17th September – Deep insights from Mahabharata

Deep insights from Mahabharata

If all the books on war and peace were to suddenly disappear from the world, and only the Mahabharata remained, it would be good enough to capture almost all the possible debates on order, justice, force and the moral dilemmas associated with choices that are made on these issues within the realm of international politics.

Strategic thinking in India –

  • There has been a Eurocentric belief that India and Indians had only episodically written about strategic issues and that there was no real culture of strategic thinking in India.
  • The American think-tank Rand’s Vice President, George K. Tanham, had put this starkly in his 1992 paper, ‘Indian Strategic Thought: An Interpretative Essay’ (commissioned by the U.S. Under Secretary for Defence) in which he argued that the Indian elite had not systematically or coherently thought about national security.
  • Since then, many scholars, have reviewed different traditions of strategic thinking in India: from Asoka’s post-Kalinga idealism to the more predictive hard-headed realism of Kautilya, to the more critical traditions of thinking about war and peace.

Is it true?

  • Recently, we have got the benefit of the External Affairs Minister, S. Jaishankar’s book, The India Way: Strategies for an Uncertain World, which recognises the importance of the Mahabharata in a deeply perceptive chapter, ‘Krishna’s Choice: The Strategic Culture of a Rising Power’. Earlier, we had the inspiring account of Amrita Narlikar and Aruna Narlikar, Bargaining with a Rising India: Lessons from the Mahabharata.
  • However, even today, in contrast to the industry of researchers who devote themselves to studying Chinese strategic culture, the interest in India’s thinking is still limited. This must change; not in a nativist or a revivalist fashion or by necessarily emphasising India’s exceptionalism, but to understand that India’s strategic culture acts as an important intervening variable between power, interest and material capabilities, on the one hand, and the higher purpose of statecraft on the other.
  • Today, as India confronts some of its biggest strategic challenges there are deep insights that the Mahabharata offers us, including from the immortal dialogue between Krishna and Arjuna.

What does Dharma mean particularly in terms of strategic vision?

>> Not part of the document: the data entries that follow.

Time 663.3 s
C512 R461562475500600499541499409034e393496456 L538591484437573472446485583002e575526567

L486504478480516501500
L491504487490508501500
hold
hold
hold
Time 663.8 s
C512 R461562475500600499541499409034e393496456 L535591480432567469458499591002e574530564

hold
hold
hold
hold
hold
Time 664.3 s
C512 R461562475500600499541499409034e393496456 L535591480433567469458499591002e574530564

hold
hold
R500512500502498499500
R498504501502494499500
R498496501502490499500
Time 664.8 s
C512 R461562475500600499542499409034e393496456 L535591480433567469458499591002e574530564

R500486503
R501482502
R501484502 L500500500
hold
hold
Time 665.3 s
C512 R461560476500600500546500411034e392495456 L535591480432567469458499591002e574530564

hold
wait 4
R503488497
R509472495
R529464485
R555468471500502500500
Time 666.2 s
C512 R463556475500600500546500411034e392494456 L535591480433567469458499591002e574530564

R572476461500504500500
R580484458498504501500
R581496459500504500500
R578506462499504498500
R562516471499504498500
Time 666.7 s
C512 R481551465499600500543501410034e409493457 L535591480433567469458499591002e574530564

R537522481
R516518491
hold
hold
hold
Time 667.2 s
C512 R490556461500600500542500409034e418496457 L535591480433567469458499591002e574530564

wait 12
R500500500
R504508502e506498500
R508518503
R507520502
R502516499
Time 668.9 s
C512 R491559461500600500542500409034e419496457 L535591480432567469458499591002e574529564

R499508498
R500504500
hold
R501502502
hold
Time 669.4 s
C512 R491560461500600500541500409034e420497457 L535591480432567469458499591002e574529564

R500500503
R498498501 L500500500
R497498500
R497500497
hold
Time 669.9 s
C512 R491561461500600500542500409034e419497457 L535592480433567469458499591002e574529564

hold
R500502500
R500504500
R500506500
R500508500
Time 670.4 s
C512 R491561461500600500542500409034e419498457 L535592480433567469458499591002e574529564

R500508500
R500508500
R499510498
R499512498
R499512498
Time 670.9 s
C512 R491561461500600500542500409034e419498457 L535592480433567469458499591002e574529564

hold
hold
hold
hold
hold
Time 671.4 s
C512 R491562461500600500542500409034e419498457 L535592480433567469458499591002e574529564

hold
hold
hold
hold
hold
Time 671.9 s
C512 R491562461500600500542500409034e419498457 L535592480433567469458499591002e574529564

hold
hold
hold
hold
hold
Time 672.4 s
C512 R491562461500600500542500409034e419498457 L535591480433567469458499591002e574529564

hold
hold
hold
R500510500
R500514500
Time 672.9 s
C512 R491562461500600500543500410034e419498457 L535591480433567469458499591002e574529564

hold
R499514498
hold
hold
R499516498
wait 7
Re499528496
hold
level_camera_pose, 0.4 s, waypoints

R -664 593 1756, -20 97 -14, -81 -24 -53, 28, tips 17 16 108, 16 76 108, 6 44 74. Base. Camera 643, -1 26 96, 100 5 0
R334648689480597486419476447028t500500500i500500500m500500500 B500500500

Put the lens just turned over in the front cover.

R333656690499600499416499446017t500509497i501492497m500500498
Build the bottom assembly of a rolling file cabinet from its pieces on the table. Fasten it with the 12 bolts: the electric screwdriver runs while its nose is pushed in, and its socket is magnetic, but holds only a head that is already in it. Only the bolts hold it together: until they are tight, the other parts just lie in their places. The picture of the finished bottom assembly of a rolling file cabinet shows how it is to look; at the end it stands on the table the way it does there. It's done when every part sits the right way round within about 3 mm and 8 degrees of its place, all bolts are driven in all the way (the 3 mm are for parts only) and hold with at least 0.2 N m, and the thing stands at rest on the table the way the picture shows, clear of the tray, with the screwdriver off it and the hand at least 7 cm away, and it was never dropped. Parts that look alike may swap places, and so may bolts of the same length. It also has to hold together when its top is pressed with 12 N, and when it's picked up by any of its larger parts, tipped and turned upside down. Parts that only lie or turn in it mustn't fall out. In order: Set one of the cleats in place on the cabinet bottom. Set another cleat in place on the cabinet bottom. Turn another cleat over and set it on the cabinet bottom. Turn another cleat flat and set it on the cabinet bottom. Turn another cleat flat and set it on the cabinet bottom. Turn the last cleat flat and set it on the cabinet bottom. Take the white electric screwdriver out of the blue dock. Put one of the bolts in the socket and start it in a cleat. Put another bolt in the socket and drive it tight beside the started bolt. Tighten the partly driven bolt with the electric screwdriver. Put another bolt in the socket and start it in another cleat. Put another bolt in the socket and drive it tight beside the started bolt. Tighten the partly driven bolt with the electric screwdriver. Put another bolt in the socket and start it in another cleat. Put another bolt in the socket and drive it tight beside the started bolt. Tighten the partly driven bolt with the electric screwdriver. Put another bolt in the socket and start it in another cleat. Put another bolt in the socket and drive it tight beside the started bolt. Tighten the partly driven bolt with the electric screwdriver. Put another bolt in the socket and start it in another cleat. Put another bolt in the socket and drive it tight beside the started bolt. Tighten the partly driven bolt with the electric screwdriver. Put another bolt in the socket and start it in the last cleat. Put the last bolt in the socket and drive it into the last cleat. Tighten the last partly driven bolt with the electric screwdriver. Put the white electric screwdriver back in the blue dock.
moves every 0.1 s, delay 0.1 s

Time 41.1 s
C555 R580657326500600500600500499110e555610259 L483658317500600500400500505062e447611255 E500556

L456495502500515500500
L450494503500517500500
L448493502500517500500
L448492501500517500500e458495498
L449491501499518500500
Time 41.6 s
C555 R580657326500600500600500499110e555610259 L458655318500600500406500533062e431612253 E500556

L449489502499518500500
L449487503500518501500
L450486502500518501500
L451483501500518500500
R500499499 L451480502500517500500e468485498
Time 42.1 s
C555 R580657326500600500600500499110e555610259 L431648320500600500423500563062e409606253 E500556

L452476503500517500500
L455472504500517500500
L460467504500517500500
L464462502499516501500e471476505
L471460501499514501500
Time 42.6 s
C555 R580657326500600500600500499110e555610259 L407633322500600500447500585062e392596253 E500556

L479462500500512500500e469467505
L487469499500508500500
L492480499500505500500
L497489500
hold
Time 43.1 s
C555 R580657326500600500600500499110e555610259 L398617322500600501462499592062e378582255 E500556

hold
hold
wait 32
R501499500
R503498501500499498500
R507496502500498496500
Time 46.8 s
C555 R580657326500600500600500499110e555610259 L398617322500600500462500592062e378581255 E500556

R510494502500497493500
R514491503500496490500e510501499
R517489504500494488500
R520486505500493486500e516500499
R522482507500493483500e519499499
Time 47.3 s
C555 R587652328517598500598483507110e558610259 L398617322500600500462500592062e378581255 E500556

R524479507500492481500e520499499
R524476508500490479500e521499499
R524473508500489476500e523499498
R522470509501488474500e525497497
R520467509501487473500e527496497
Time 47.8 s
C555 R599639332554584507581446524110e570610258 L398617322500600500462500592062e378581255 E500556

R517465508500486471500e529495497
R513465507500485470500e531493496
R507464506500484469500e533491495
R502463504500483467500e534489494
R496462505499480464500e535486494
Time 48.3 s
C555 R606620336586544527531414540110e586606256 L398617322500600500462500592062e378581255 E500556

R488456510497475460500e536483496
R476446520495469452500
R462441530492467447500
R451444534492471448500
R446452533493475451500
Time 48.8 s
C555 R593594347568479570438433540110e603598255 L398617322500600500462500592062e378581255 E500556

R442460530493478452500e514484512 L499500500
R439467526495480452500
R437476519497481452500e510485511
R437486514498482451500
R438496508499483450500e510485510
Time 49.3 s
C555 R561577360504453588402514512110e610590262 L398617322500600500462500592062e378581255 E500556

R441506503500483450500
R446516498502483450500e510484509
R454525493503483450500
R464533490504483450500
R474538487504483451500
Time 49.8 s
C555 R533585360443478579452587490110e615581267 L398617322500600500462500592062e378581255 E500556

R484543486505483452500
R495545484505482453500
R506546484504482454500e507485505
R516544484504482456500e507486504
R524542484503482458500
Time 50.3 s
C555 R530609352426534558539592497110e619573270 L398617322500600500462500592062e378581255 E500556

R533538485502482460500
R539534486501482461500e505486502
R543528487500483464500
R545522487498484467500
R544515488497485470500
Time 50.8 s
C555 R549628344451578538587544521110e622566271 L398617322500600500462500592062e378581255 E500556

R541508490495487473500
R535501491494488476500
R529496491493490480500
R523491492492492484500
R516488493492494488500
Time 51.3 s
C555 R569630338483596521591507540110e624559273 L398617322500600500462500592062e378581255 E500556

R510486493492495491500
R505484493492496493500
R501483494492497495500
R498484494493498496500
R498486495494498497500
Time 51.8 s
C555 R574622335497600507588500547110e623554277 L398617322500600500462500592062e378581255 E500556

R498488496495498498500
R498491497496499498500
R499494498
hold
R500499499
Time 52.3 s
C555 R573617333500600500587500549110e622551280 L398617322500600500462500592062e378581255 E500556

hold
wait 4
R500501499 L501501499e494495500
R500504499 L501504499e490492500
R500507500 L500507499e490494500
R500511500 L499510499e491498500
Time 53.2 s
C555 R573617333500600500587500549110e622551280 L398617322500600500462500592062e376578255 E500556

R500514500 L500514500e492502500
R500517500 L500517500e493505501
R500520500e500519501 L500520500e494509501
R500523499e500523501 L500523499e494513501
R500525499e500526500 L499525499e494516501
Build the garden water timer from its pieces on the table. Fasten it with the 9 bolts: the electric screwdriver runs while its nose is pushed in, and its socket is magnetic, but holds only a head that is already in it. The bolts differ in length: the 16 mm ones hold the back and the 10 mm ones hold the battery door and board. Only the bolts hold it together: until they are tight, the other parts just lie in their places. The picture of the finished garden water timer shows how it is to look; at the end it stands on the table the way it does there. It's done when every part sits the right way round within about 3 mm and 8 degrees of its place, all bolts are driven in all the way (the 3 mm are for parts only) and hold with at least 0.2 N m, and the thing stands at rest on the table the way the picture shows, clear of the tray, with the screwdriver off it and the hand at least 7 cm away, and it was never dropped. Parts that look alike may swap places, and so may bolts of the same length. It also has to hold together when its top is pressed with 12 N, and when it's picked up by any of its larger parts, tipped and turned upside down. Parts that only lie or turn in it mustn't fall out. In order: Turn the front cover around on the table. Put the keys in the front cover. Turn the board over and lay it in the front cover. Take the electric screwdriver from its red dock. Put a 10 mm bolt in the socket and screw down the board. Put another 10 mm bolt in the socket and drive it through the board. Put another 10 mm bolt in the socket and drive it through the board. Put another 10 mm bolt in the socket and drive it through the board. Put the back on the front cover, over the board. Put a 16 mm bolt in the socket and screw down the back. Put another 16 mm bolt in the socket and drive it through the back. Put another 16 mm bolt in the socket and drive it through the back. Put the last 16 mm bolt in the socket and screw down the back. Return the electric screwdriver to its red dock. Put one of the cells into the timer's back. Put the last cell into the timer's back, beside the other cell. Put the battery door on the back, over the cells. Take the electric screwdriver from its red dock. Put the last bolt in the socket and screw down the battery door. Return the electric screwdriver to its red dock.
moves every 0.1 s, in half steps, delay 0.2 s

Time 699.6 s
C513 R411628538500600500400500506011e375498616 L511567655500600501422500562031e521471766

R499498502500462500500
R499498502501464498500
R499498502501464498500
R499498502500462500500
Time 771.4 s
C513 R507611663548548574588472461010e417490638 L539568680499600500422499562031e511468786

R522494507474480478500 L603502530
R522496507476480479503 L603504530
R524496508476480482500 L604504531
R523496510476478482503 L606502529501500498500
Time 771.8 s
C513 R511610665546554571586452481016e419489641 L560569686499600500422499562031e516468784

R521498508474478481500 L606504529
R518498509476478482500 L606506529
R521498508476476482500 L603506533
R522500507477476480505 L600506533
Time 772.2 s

  • First, Dharma means upholding the larger righteous interest, the welfare of humanity both in its mundane and transcendental sense. For the leadership of a nation state, it means protecting the national interest defined as the interests of the people from internal and external adversarial circumstances.
  • Second, Dharma means action not passivity; acting without material incentives, and without regard for narrowly defined gains from that action. And acting decisively while recognising, however, that the war for upholding Dharma will almost necessarily always cause collateral damage (both in terms of a strict adherence to principles as well as possibly unrestrained violence).
  • Finally, the war for Dharma requires acting independently, without attachment, without fear and without external pressure. In sum, Dharma in foreign policy can only be sustained through the doctrine of strategic autonomy. It is the only principle that can bring into harmony flexibility in diplomacy (even duplicity when needed) and purposeful violence when required; so much so that true statecraft and strategic autonomy become inseparable, bringing about a fusion of thought and action for the higher purposes of statecraft.
  • Dharma is beyond self-interest, it is beyond partisan causes, it is concerned almost always with the larger good; it reifies humanity, the people and not necessarily the state.

Lessons for today –

  • In contemporary terms, what are the secular aspects of the wisdom that Krishna imparts to Arjuna, particularly in the Bhagavad Gita? Ultimately, for Krishna, our strategic policies must be rooted within the overarching framework of Dharma and for promoting the larger righteous national interest (Yato dharmas Tato Jaya: Victory and Dharma go together) rather than any selfish or partisan cause.
  • In many ways, this wisdom reinforces India’s long-standing quest for strategic autonomy, defined as the pursuit of stability, space and strength, as an instrument for promoting national Dharma.

Conclusion –

Krishna is the final guardian of Dharma, a leader; and, on occasion, a leader needs to create “new paradigms for showing limitations of such a generally accepted moral code of truth-telling and promise-keeping”.

SourceThe Hindu

QUESTION – It is said that our way of strategic thinking is rooted in Eurocentric vision. Do we have an indigenous vision of strategic thinking. If yes, discuss the vision and suggest what lessons can be derived from it.